Welcome back to the first potentially significant long-term bounce in interest rates since the first half of 2015. Rates haven't covered as much ground this time around (in terms of either time or losses), but they've at least chosen the direction of the breakout from the post-Brexit consolidation.
One eerie consideration is the possibility that the breakout of the years first consolidative pattern was purely a function of Brexit, and that the break of the more recent post-Brexit consolidative range is merely the first move in a selling spree that takes us back to path yields were on before Brexit.

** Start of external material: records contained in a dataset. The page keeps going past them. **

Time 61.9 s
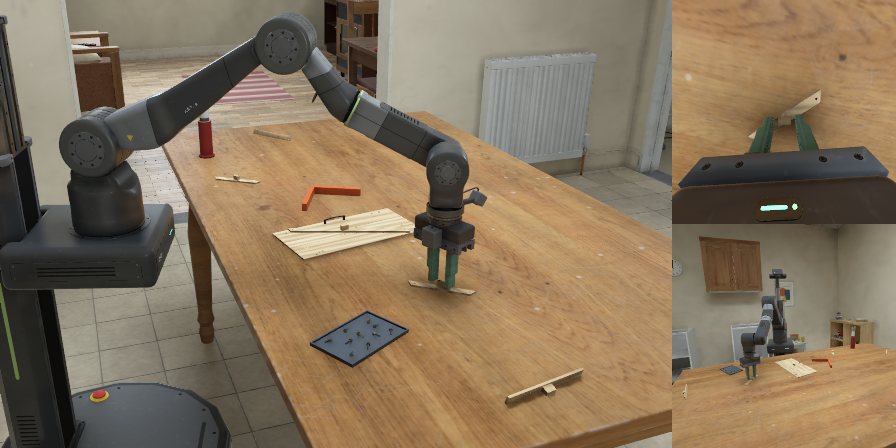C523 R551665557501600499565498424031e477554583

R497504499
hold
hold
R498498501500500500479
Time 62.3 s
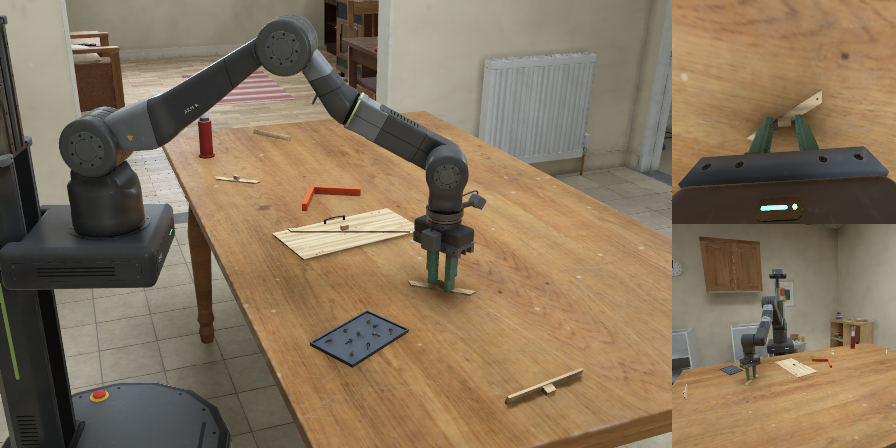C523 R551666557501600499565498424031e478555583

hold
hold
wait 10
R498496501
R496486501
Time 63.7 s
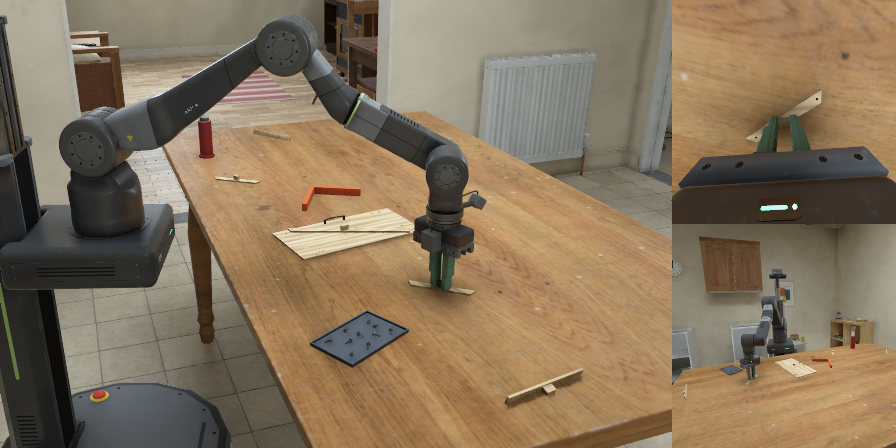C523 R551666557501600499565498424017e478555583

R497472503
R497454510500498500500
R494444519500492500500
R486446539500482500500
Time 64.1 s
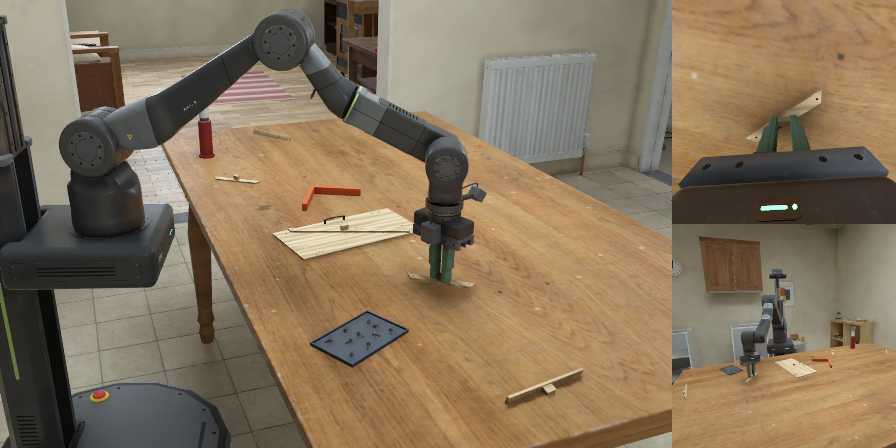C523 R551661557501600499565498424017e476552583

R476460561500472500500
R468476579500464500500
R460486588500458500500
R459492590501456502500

Truth be told, bonds could weaken much more and still never come close to threatening the ultra-long term trend toward lower yields. In fact, there's so much room to weaken that it doesn't even make sense to talk about it until/unless it starts happening.
The more relevant consideration in the near term is the health and pace of the current selling trend. As of yesterday, it had already reached "oversold" territory in shorter term measures of momentum. This somewhat ambiguous term has at least two meanings. On the one hand, it's a confirmation that things are bad (thanks... we knew). On the other hand, it's the first sign that bonds have reached levels that could motivate a correction.
In trying to determine that, we can also keep an eye on longer term momentum, which unfortunately has more room to run. Bottom line: it's not safe to assume that we're due a bounce simply because of how much we've lost. It could depend more on economic data beginning tomorrow. As for today, it's already shaping up to be all about corporate bond issuance. That means more potential volatility in the middle of the day, through at least 2pm.